Arthur C. Wahl | |
Birth Name: | Arthur Charles Wahl |
Birth Date: | September 8, 1917 |
Birth Place: | Des Moines, Iowa |
Death Place: | Santa Fe, New Mexico, U.S. |
Field: | Chemistry |
Work Institution: | Washington University in St. Louis |
Alma Mater: | Iowa State University (B.S.) and University of California, Berkeley (Ph.D.) |
Doctoral Advisor: | Glenn T. Seaborg |
Known For: | First isolation of plutonium |
Prizes: | ACS Award for Nuclear Chemistry (1966)[1] |
Arthur Charles Wahl (September 8, 1917 – March 6, 2006)[2] was an American chemist who, as a doctoral student of Glenn T. Seaborg at the University of California, Berkeley, first isolated plutonium (94) in February 1941[3] [4] shortly after the element neptunium (93) was discovered by McMillan and Abelson in 1940.[5]

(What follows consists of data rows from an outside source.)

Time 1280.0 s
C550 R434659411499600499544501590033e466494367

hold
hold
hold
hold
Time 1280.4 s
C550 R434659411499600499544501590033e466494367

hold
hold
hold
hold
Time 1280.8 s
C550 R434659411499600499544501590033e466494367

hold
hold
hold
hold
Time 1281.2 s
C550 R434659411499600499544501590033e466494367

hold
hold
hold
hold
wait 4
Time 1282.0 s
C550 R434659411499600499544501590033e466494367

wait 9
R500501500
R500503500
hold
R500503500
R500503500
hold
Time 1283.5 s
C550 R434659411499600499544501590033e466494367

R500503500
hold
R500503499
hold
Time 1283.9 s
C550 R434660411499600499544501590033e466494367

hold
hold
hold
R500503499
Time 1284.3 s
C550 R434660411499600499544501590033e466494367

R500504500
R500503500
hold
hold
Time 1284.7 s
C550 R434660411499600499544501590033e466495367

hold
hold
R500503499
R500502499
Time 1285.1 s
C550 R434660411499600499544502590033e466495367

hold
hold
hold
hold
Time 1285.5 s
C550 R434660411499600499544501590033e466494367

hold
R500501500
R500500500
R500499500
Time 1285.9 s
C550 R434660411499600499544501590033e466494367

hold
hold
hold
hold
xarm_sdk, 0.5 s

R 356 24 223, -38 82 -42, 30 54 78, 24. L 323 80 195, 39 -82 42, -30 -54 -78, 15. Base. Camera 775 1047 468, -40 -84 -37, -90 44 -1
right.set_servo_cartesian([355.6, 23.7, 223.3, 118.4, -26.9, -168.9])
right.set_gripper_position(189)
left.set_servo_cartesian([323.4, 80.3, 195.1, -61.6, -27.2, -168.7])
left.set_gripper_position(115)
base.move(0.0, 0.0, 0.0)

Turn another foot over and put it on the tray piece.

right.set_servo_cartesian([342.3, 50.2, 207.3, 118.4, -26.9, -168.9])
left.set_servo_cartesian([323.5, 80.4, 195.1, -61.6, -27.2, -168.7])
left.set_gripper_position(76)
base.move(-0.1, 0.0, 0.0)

Wahl was a researcher on the Manhattan Project in Los Alamos until 1946, when he joined Washington University in St. Louis. Beginning in 1952, he was the Henry V. Farr Professor of Radiochemistry; he received the American Chemical Society Award in Nuclear Chemistry in 1966 and retired in 1983.[6] He moved back to Los Alamos in 1991 and continued his scientific writing until 2005.